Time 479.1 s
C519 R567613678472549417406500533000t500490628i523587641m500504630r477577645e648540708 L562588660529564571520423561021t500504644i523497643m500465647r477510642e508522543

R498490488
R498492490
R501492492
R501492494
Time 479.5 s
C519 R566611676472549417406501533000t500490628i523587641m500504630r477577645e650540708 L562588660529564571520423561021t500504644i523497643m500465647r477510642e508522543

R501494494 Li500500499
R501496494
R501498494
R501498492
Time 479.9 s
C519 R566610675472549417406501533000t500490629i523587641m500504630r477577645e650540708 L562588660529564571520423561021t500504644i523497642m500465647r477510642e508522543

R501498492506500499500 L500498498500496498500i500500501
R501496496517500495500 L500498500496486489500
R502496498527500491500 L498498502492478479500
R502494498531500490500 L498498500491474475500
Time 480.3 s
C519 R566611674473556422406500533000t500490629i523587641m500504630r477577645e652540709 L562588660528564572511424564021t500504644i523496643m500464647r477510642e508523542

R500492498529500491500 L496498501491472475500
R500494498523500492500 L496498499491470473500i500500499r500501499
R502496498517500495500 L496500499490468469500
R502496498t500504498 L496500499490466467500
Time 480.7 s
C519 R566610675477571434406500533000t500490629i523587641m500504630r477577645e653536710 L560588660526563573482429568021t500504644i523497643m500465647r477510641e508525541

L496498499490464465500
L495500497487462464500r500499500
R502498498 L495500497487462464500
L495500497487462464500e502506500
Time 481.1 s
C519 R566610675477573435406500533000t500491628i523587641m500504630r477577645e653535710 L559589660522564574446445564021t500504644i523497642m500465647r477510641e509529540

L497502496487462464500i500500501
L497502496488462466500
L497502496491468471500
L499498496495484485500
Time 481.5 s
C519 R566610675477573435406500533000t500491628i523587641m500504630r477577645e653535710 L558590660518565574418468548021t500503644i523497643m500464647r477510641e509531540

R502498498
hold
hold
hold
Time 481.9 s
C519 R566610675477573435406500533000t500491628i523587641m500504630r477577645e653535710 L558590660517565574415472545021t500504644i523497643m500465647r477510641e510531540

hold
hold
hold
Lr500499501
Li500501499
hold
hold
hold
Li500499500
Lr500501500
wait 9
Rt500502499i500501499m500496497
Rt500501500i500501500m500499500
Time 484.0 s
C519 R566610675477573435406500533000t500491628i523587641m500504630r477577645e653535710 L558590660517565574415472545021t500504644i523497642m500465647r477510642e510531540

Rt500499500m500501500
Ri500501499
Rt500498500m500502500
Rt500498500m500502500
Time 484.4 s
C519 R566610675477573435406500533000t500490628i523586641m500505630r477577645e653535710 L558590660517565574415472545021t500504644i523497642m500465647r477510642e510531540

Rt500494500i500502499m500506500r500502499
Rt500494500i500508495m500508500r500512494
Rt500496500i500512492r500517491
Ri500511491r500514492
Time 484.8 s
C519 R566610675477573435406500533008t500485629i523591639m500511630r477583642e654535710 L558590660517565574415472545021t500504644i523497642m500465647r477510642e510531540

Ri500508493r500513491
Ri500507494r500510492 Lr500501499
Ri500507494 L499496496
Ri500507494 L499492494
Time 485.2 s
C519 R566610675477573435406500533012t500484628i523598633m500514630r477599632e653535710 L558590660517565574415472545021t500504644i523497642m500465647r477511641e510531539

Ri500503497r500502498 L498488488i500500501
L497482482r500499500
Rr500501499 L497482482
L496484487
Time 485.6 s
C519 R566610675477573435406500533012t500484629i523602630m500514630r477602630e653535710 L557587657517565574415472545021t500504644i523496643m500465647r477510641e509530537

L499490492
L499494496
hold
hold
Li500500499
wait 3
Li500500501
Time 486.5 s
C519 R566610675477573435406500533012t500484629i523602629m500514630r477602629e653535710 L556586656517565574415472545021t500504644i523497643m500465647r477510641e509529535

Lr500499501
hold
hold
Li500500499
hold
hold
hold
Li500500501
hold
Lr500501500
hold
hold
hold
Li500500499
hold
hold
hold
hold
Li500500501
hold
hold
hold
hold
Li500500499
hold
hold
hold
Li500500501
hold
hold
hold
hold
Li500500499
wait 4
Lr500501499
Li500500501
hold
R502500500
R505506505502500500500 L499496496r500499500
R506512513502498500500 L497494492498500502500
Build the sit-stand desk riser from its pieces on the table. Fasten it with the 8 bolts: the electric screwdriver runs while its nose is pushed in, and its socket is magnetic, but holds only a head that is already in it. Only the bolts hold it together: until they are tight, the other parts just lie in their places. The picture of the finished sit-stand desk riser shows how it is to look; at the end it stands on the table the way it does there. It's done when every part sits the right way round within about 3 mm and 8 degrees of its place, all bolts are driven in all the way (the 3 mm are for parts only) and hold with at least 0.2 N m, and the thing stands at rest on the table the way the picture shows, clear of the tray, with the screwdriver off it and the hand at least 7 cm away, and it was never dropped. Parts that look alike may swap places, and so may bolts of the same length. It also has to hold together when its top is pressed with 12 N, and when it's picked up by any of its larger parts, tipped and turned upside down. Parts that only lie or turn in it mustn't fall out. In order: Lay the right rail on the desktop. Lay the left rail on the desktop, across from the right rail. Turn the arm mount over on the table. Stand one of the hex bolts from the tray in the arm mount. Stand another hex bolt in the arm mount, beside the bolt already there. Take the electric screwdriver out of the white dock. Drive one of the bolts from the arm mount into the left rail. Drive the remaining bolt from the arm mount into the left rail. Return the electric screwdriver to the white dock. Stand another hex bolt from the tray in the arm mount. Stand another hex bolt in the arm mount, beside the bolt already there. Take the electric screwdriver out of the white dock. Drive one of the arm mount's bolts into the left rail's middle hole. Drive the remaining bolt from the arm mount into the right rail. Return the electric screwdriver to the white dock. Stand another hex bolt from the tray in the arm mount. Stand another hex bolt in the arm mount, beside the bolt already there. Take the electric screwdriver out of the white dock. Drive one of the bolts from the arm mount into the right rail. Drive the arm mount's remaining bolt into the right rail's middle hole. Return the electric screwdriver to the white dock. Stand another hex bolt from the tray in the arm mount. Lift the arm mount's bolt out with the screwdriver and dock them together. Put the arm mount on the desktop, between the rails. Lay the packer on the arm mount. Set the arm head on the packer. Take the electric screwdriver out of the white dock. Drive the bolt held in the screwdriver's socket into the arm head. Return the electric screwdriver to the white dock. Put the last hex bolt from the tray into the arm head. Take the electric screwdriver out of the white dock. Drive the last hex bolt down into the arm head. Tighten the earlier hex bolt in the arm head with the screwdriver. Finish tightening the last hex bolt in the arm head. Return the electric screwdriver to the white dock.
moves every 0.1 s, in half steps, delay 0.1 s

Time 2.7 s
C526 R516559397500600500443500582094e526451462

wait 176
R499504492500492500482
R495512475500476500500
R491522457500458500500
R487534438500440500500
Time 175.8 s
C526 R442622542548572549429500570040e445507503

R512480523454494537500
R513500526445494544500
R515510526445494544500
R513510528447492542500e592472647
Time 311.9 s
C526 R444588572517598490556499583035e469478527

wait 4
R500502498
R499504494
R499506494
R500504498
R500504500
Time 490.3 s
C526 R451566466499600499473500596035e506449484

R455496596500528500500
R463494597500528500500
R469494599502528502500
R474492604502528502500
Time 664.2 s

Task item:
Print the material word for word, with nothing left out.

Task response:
Time 479.1 s
C519 R567613678472549417406500533000t500490628i523587641m500504630r477577645e648540708 L562588660529564571520423561021t500504644i523497643m500465647r477510642e508522543

R498490488
R498492490
R501492492
R501492494
Time 479.5 s
C519 R566611676472549417406501533000t500490628i523587641m500504630r477577645e650540708 L562588660529564571520423561021t500504644i523497643m500465647r477510642e508522543

R501494494 Li500500499
R501496494
R501498494
R501498492
Time 479.9 s
C519 R566610675472549417406501533000t500490629i523587641m500504630r477577645e650540708 L562588660529564571520423561021t500504644i523497642m500465647r477510642e508522543

R501498492506500499500 L500498498500496498500i500500501
R501496496517500495500 L500498500496486489500
R502496498527500491500 L498498502492478479500
R502494498531500490500 L498498500491474475500
Time 480.3 s
C519 R566611674473556422406500533000t500490629i523587641m500504630r477577645e652540709 L562588660528564572511424564021t500504644i523496643m500464647r477510642e508523542

R500492498529500491500 L496498501491472475500
R500494498523500492500 L496498499491470473500i500500499r500501499
R502496498517500495500 L496500499490468469500
R502496498t500504498 L496500499490466467500
Time 480.7 s
C519 R566610675477571434406500533000t500490629i523587641m500504630r477577645e653536710 L560588660526563573482429568021t500504644i523497643m500465647r477510641e508525541

L496498499490464465500
L495500497487462464500r500499500
R502498498 L495500497487462464500
L495500497487462464500e502506500
Time 481.1 s
C519 R566610675477573435406500533000t500491628i523587641m500504630r477577645e653535710 L559589660522564574446445564021t500504644i523497642m500465647r477510641e509529540

L497502496487462464500i500500501
L497502496488462466500
L497502496491468471500
L499498496495484485500
Time 481.5 s
C519 R566610675477573435406500533000t500491628i523587641m500504630r477577645e653535710 L558590660518565574418468548021t500503644i523497643m500464647r477510641e509531540

R502498498
hold
hold
hold
Time 481.9 s
C519 R566610675477573435406500533000t500491628i523587641m500504630r477577645e653535710 L558590660517565574415472545021t500504644i523497643m500465647r477510641e510531540

hold
hold
hold
Lr500499501
Li500501499
hold
hold
hold
Li500499500
Lr500501500
wait 9
Rt500502499i500501499m500496497
Rt500501500i500501500m500499500
Time 484.0 s
C519 R566610675477573435406500533000t500491628i523587641m500504630r477577645e653535710 L558590660517565574415472545021t500504644i523497642m500465647r477510642e510531540

Rt500499500m500501500
Ri500501499
Rt500498500m500502500
Rt500498500m500502500
Time 484.4 s
C519 R566610675477573435406500533000t500490628i523586641m500505630r477577645e653535710 L558590660517565574415472545021t500504644i523497642m500465647r477510642e510531540

Rt500494500i500502499m500506500r500502499
Rt500494500i500508495m500508500r500512494
Rt500496500i500512492r500517491
Ri500511491r500514492
Time 484.8 s
C519 R566610675477573435406500533008t500485629i523591639m500511630r477583642e654535710 L558590660517565574415472545021t500504644i523497642m500465647r477510642e510531540

Ri500508493r500513491
Ri500507494r500510492 Lr500501499
Ri500507494 L499496496
Ri500507494 L499492494
Time 485.2 s
C519 R566610675477573435406500533012t500484628i523598633m500514630r477599632e653535710 L558590660517565574415472545021t500504644i523497642m500465647r477511641e510531539

Ri500503497r500502498 L498488488i500500501
L497482482r500499500
Rr500501499 L497482482
L496484487
Time 485.6 s
C519 R566610675477573435406500533012t500484629i523602630m500514630r477602630e653535710 L557587657517565574415472545021t500504644i523496643m500465647r477510641e509530537

L499490492
L499494496
hold
hold
Li500500499
wait 3
Li500500501
Time 486.5 s
C519 R566610675477573435406500533012t500484629i523602629m500514630r477602629e653535710 L556586656517565574415472545021t500504644i523497643m500465647r477510641e509529535

Lr500499501
hold
hold
Li500500499
hold
hold
hold
Li500500501
hold
Lr500501500
hold
hold
hold
Li500500499
hold
hold
hold
hold
Li500500501
hold
hold
hold
hold
Li500500499
hold
hold
hold
Li500500501
hold
hold
hold
hold
Li500500499
wait 4
Lr500501499
Li500500501
hold
R502500500
R505506505502500500500 L499496496r500499500
R506512513502498500500 L497494492498500502500
Build the sit-stand desk riser from its pieces on the table. Fasten it with the 8 bolts: the electric screwdriver runs while its nose is pushed in, and its socket is magnetic, but holds only a head that is already in it. Only the bolts hold it together: until they are tight, the other parts just lie in their places. The picture of the finished sit-stand desk riser shows how it is to look; at the end it stands on the table the way it does there. It's done when every part sits the right way round within about 3 mm and 8 degrees of its place, all bolts are driven in all the way (the 3 mm are for parts only) and hold with at least 0.2 N m, and the thing stands at rest on the table the way the picture shows, clear of the tray, with the screwdriver off it and the hand at least 7 cm away, and it was never dropped. Parts that look alike may swap places, and so may bolts of the same length. It also has to hold together when its top is pressed with 12 N, and when it's picked up by any of its larger parts, tipped and turned upside down. Parts that only lie or turn in it mustn't fall out. In order: Lay the right rail on the desktop. Lay the left rail on the desktop, across from the right rail. Turn the arm mount over on the table. Stand one of the hex bolts from the tray in the arm mount. Stand another hex bolt in the arm mount, beside the bolt already there. Take the electric screwdriver out of the white dock. Drive one of the bolts from the arm mount into the left rail. Drive the remaining bolt from the arm mount into the left rail. Return the electric screwdriver to the white dock. Stand another hex bolt from the tray in the arm mount. Stand another hex bolt in the arm mount, beside the bolt already there. Take the electric screwdriver out of the white dock. Drive one of the arm mount's bolts into the left rail's middle hole. Drive the remaining bolt from the arm mount into the right rail. Return the electric screwdriver to the white dock. Stand another hex bolt from the tray in the arm mount. Stand another hex bolt in the arm mount, beside the bolt already there. Take the electric screwdriver out of the white dock. Drive one of the bolts from the arm mount into the right rail. Drive the arm mount's remaining bolt into the right rail's middle hole. Return the electric screwdriver to the white dock. Stand another hex bolt from the tray in the arm mount. Lift the arm mount's bolt out with the screwdriver and dock them together. Put the arm mount on the desktop, between the rails. Lay the packer on the arm mount. Set the arm head on the packer. Take the electric screwdriver out of the white dock. Drive the bolt held in the screwdriver's socket into the arm head. Return the electric screwdriver to the white dock. Put the last hex bolt from the tray into the arm head. Take the electric screwdriver out of the white dock. Drive the last hex bolt down into the arm head. Tighten the earlier hex bolt in the arm head with the screwdriver. Finish tightening the last hex bolt in the arm head. Return the electric screwdriver to the white dock.
moves every 0.1 s, in half steps, delay 0.1 s

Time 2.7 s
C526 R516559397500600500443500582094e526451462

wait 176
R499504492500492500482
R495512475500476500500
R491522457500458500500
R487534438500440500500
Time 175.8 s
C526 R442622542548572549429500570040e445507503

R512480523454494537500
R513500526445494544500
R515510526445494544500
R513510528447492542500e592472647
Time 311.9 s
C526 R444588572517598490556499583035e469478527

wait 4
R500502498
R499504494
R499506494
R500504498
R500504500
Time 490.3 s
C526 R451566466499600499473500596035e506449484

R455496596500528500500
R463494597500528500500
R469494599502528502500
R474492604502528502500
Time 664.2 s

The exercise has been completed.